La milice a rejeté à plusieurs reprises les demandes de l'ONU d’autoriser une équipe d'inspection à avoir accès au FSO Safer, un pétrolier de 45 ans abandonné au large du port de Hodeidah, pour effectuer des réparations urgentes. Le 15 juillet 2020, lors d'une session extraordinaire, l'ONU a fait part de ses craintes d’une «catastrophe» si le navire, qui contient 1,1 million de barils de pétrole brut à bord, se désintègre dans la mer Rouge.

En mai 2019, Washington a déployé le porte-avions USS Abraham Lincoln et quatre bombardiers B-52 au Moyen-Orient, invoquant des menaces iraniennes non spécifiées. Quelques jours plus tard, le 12 mai, quatre navires commerciaux, dont deux pétroliers saoudiens d’Aramco, sont endommagés près du port de Fujairah dans le golfe d'Oman.

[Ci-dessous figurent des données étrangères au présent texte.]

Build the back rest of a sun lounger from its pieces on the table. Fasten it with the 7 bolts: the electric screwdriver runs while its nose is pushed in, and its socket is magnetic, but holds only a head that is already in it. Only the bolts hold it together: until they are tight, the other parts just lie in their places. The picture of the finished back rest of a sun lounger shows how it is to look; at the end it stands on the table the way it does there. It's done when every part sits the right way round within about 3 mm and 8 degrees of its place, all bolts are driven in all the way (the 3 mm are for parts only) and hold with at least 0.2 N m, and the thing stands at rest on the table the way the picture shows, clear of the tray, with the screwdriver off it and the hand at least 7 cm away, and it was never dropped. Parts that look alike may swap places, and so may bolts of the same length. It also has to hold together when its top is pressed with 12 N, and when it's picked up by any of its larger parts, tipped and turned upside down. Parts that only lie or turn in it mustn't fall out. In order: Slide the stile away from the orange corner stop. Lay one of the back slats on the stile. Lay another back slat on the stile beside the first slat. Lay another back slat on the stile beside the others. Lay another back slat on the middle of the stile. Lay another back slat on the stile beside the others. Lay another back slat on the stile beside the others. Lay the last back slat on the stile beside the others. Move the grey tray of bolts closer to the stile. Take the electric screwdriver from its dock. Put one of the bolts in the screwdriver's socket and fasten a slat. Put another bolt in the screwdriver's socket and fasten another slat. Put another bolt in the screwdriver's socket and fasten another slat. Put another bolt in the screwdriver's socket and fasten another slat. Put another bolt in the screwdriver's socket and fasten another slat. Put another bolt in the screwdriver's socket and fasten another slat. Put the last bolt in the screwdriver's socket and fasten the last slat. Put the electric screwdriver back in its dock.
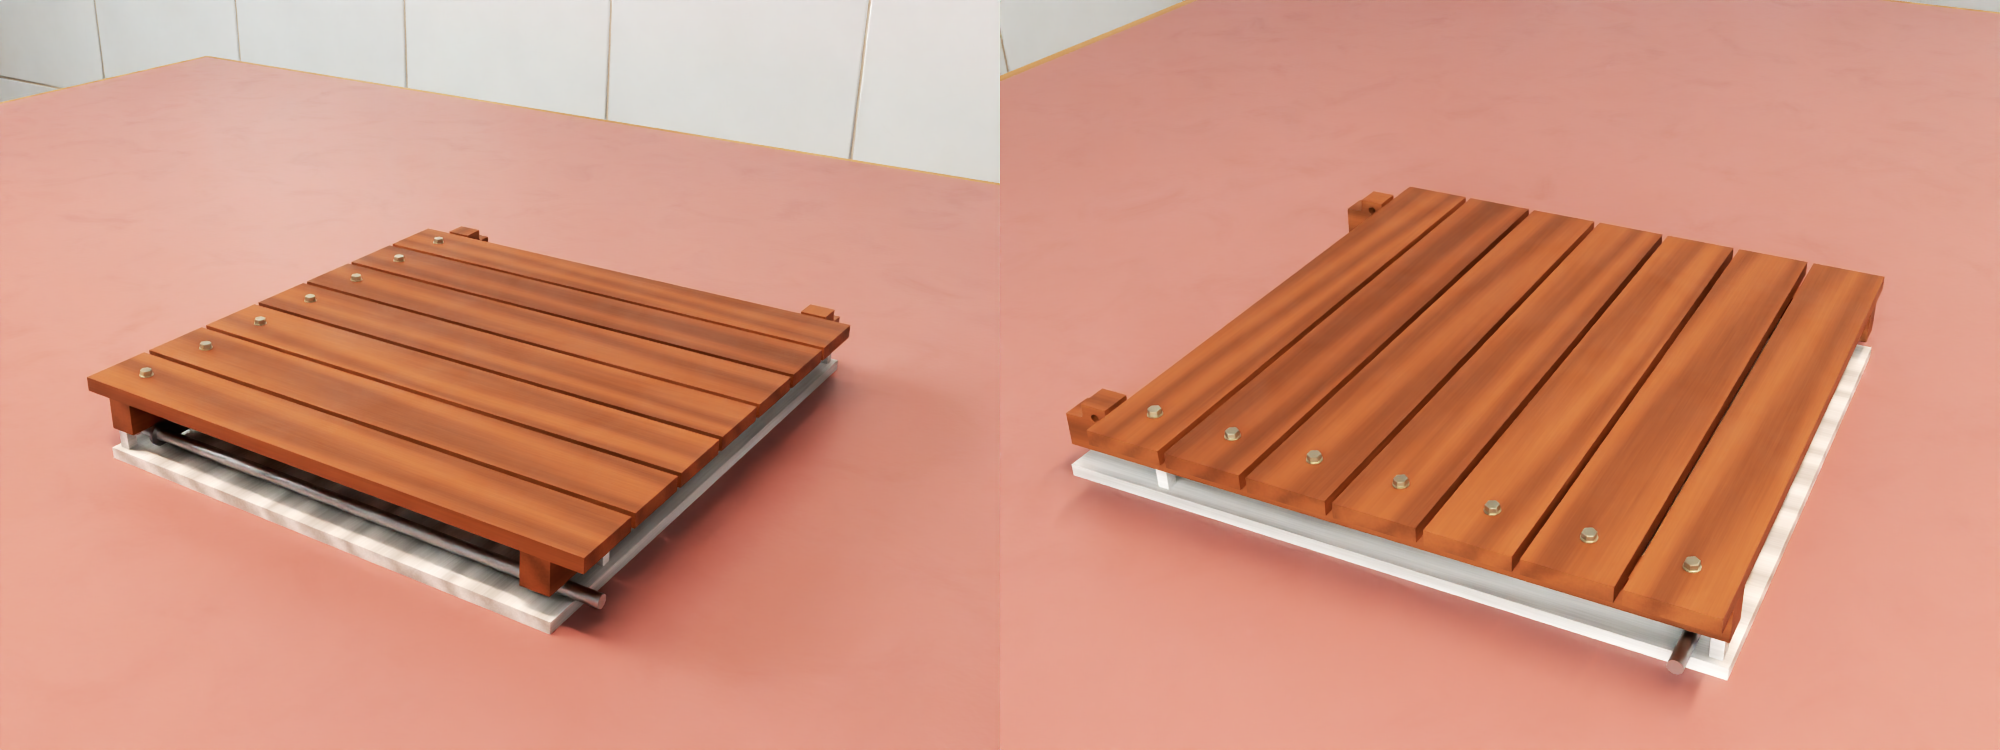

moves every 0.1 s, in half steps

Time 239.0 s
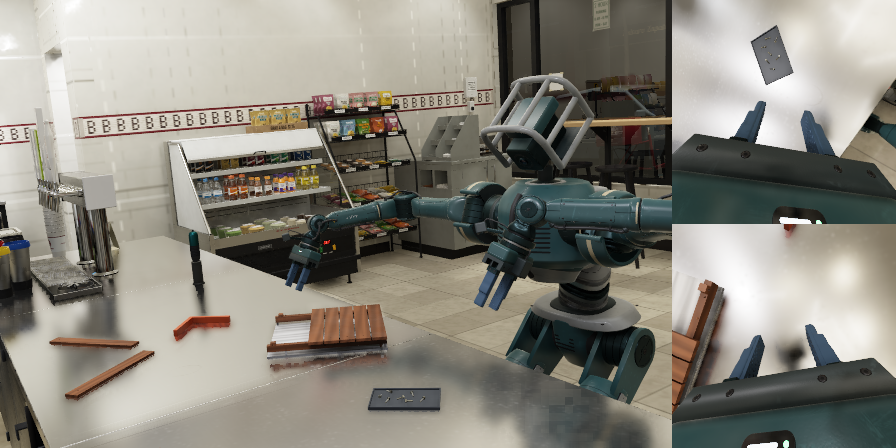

Un «acte de sabotage», d’après les Émirats arabes unis.

Le 13 juin, les pétroliers Front Altair et Kokuka Courageous sont secoués par des explosions, que l’on estime causées par des mines ventouses ou des projectiles. Quelques jours plus tard, le 20 juin, l'Iran abat un drone de surveillance américain RQ-4A survolant le détroit d'Ormuz, ce qui ajoute aux tensions.

À l'époque, le président américain Donald Trump avait déclaré que les bateaux iraniens qui attaquent la marine américaine se verraient «mitraillés jusqu’à ce qu’ils quittent les eaux».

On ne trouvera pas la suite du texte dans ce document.